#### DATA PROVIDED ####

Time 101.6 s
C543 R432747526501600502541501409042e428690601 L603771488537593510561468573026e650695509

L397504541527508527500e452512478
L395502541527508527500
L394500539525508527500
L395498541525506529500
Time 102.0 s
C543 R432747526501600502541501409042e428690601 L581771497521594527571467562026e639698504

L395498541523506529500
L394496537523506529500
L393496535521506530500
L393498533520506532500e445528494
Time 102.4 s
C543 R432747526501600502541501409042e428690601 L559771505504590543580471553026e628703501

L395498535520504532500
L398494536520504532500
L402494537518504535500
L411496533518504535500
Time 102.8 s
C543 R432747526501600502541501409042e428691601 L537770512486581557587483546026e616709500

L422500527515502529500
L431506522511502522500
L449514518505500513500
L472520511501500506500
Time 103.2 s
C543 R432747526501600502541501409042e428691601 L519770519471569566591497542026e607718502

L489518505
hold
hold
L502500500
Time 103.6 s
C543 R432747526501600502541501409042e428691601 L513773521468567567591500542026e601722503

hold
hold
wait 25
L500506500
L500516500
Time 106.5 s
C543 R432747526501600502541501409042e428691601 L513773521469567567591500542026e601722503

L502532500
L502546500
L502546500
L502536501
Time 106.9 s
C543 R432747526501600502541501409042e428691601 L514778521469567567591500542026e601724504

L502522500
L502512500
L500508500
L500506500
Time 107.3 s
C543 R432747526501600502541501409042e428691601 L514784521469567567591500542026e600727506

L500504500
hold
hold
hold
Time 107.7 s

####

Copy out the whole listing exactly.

Time 101.6 s
C543 R432747526501600502541501409042e428690601 L603771488537593510561468573026e650695509

L397504541527508527500e452512478
L395502541527508527500
L394500539525508527500
L395498541525506529500
Time 102.0 s
C543 R432747526501600502541501409042e428690601 L581771497521594527571467562026e639698504

L395498541523506529500
L394496537523506529500
L393496535521506530500
L393498533520506532500e445528494
Time 102.4 s
C543 R432747526501600502541501409042e428690601 L559771505504590543580471553026e628703501

L395498535520504532500
L398494536520504532500
L402494537518504535500
L411496533518504535500
Time 102.8 s
C543 R432747526501600502541501409042e428691601 L537770512486581557587483546026e616709500

L422500527515502529500
L431506522511502522500
L449514518505500513500
L472520511501500506500
Time 103.2 s
C543 R432747526501600502541501409042e428691601 L519770519471569566591497542026e607718502

L489518505
hold
hold
L502500500
Time 103.6 s
C543 R432747526501600502541501409042e428691601 L513773521468567567591500542026e601722503

hold
hold
wait 25
L500506500
L500516500
Time 106.5 s
C543 R432747526501600502541501409042e428691601 L513773521469567567591500542026e601722503

L502532500
L502546500
L502546500
L502536501
Time 106.9 s
C543 R432747526501600502541501409042e428691601 L514778521469567567591500542026e601724504

L502522500
L502512500
L500508500
L500506500
Time 107.3 s
C543 R432747526501600502541501409042e428691601 L514784521469567567591500542026e600727506

L500504500
hold
hold
hold
Time 107.7 s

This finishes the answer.